I have always been struck by how ordinary European citizens avoid considering that the things they consume daily are produced in poor countries by underpaid or exploited workers.
I don’t know. Maybe these citizens suffer from a kind of “selective blindness” that deprives them of the necessary understanding to connect what the products’ labels openly say in front of their eyes and the other, less visible reality of those working day and night under exploitative conditions to produce these products.
Does it cross their minds that someone has to water those tomatoes, take care of those lettuces, and collect and carry heavy sacks with those cabbages and potatoes? The distance between who consumes and works to produce grows larger and more opaque over time. Companies do the impossible to separate them, and marketing does magic tricks to sell more quickly and keep the machinery running.
But let’s leave the abstract and go to the concrete reality. What would you do if you knew that the glamorous Italian tomato sauce you buy in the supermarket sale was produced by undocumented workers in southern Italy or Spain, kept in poor conditions thanks to the complicity of local capos, the police and the local government? What would you do if you knew that these workers sleep outdoors in tents without showers or toilets and that they mostly come from countries like Senegal or Gambia?
Have you heard of the sea of plastic in Almería in Spain? Do you know why they call it a sea of plastic? Do you know that what is produced in those gigantic greenhouses goes to Europe to be sold in supermarkets like TESCO, ALDI or LIDL?
No, probably not.

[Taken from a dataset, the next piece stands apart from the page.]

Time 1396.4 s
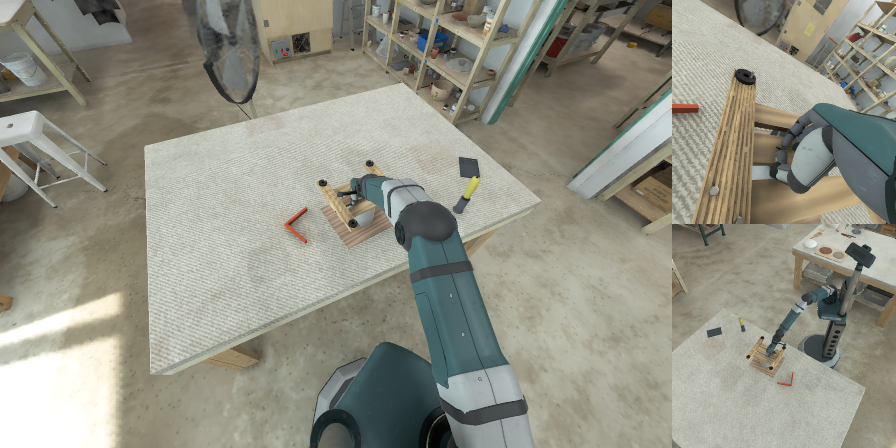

And even if you knew or chose to know, none of this would keep you awake at night, nor would it stop you from taking advantage of the reasonable prices and nice products.
Meanwhile, some of us are amazed by the tireless attempts to deny this reality that surrounds European citizens. But unfortunately, this selective blindness has led them to manufacture this toxic cloud of banality and entertainment that contaminates common sense and empathy. Then, the “sweat and tears” behind the product and services they consume remain unquestioned. The reality surrounding us is becoming increasingly like a television show, constraining people’s slightest understanding of the gap between their lifestyle and the suffering of the workers sustaining it with their poorly paid work and their sufferings.
How long will it be possible to live in this unjust regime? When all this blows up… Will we start again?